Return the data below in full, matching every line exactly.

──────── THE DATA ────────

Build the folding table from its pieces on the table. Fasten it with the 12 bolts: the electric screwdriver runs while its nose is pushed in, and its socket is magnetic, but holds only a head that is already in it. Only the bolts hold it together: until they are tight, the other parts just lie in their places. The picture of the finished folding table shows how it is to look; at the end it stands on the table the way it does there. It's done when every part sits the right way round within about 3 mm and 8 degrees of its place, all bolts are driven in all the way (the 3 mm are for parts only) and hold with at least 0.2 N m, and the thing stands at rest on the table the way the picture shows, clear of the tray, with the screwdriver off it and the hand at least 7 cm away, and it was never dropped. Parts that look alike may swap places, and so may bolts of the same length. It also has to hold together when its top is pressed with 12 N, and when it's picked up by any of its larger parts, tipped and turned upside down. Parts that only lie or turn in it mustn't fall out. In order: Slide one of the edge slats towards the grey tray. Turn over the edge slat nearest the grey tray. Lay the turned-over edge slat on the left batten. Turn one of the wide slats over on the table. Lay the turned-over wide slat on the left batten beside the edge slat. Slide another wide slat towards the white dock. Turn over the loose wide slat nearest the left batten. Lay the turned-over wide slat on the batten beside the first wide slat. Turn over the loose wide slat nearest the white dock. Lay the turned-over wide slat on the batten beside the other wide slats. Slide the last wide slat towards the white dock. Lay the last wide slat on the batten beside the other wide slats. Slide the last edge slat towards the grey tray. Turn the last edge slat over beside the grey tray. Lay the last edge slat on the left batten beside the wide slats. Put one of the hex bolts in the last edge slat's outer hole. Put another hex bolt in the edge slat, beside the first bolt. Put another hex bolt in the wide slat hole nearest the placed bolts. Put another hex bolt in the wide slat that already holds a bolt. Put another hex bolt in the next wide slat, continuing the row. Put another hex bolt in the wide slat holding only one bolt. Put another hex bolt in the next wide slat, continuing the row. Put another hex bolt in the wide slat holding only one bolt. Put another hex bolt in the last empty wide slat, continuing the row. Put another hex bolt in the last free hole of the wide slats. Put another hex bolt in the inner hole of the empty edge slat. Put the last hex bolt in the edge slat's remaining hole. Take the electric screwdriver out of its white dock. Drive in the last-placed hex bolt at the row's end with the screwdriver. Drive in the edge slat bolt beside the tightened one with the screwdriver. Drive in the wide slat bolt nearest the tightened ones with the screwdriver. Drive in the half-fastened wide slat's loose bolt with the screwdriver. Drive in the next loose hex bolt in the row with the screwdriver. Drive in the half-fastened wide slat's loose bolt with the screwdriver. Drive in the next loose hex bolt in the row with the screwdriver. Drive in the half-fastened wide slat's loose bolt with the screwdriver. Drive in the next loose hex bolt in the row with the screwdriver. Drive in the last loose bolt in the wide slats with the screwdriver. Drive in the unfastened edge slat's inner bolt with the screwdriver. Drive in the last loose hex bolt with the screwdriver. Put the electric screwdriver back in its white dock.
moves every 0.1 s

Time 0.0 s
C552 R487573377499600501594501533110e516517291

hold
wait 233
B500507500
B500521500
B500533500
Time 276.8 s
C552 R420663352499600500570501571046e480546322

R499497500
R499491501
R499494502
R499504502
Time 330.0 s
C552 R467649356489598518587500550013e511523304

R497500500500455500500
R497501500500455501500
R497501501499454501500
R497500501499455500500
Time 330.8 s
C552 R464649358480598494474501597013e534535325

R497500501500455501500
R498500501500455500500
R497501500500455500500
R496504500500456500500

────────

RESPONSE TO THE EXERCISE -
Build the folding table from its pieces on the table. Fasten it with the 12 bolts: the electric screwdriver runs while its nose is pushed in, and its socket is magnetic, but holds only a head that is already in it. Only the bolts hold it together: until they are tight, the other parts just lie in their places. The picture of the finished folding table shows how it is to look; at the end it stands on the table the way it does there. It's done when every part sits the right way round within about 3 mm and 8 degrees of its place, all bolts are driven in all the way (the 3 mm are for parts only) and hold with at least 0.2 N m, and the thing stands at rest on the table the way the picture shows, clear of the tray, with the screwdriver off it and the hand at least 7 cm away, and it was never dropped. Parts that look alike may swap places, and so may bolts of the same length. It also has to hold together when its top is pressed with 12 N, and when it's picked up by any of its larger parts, tipped and turned upside down. Parts that only lie or turn in it mustn't fall out. In order: Slide one of the edge slats towards the grey tray. Turn over the edge slat nearest the grey tray. Lay the turned-over edge slat on the left batten. Turn one of the wide slats over on the table. Lay the turned-over wide slat on the left batten beside the edge slat. Slide another wide slat towards the white dock. Turn over the loose wide slat nearest the left batten. Lay the turned-over wide slat on the batten beside the first wide slat. Turn over the loose wide slat nearest the white dock. Lay the turned-over wide slat on the batten beside the other wide slats. Slide the last wide slat towards the white dock. Lay the last wide slat on the batten beside the other wide slats. Slide the last edge slat towards the grey tray. Turn the last edge slat over beside the grey tray. Lay the last edge slat on the left batten beside the wide slats. Put one of the hex bolts in the last edge slat's outer hole. Put another hex bolt in the edge slat, beside the first bolt. Put another hex bolt in the wide slat hole nearest the placed bolts. Put another hex bolt in the wide slat that already holds a bolt. Put another hex bolt in the next wide slat, continuing the row. Put another hex bolt in the wide slat holding only one bolt. Put another hex bolt in the next wide slat, continuing the row. Put another hex bolt in the wide slat holding only one bolt. Put another hex bolt in the last empty wide slat, continuing the row. Put another hex bolt in the last free hole of the wide slats. Put another hex bolt in the inner hole of the empty edge slat. Put the last hex bolt in the edge slat's remaining hole. Take the electric screwdriver out of its white dock. Drive in the last-placed hex bolt at the row's end with the screwdriver. Drive in the edge slat bolt beside the tightened one with the screwdriver. Drive in the wide slat bolt nearest the tightened ones with the screwdriver. Drive in the half-fastened wide slat's loose bolt with the screwdriver. Drive in the next loose hex bolt in the row with the screwdriver. Drive in the half-fastened wide slat's loose bolt with the screwdriver. Drive in the next loose hex bolt in the row with the screwdriver. Drive in the half-fastened wide slat's loose bolt with the screwdriver. Drive in the next loose hex bolt in the row with the screwdriver. Drive in the last loose bolt in the wide slats with the screwdriver. Drive in the unfastened edge slat's inner bolt with the screwdriver. Drive in the last loose hex bolt with the screwdriver. Put the electric screwdriver back in its white dock.
moves every 0.1 s

Time 0.0 s
C552 R487573377499600501594501533110e516517291

hold
wait 233
B500507500
B500521500
B500533500
Time 276.8 s
C552 R420663352499600500570501571046e480546322

R499497500
R499491501
R499494502
R499504502
Time 330.0 s
C552 R467649356489598518587500550013e511523304

R497500500500455500500
R497501500500455501500
R497501501499454501500
R497500501499455500500
Time 330.8 s
C552 R464649358480598494474501597013e534535325

R497500501500455501500
R498500501500455500500
R497501500500455500500
R496504500500456500500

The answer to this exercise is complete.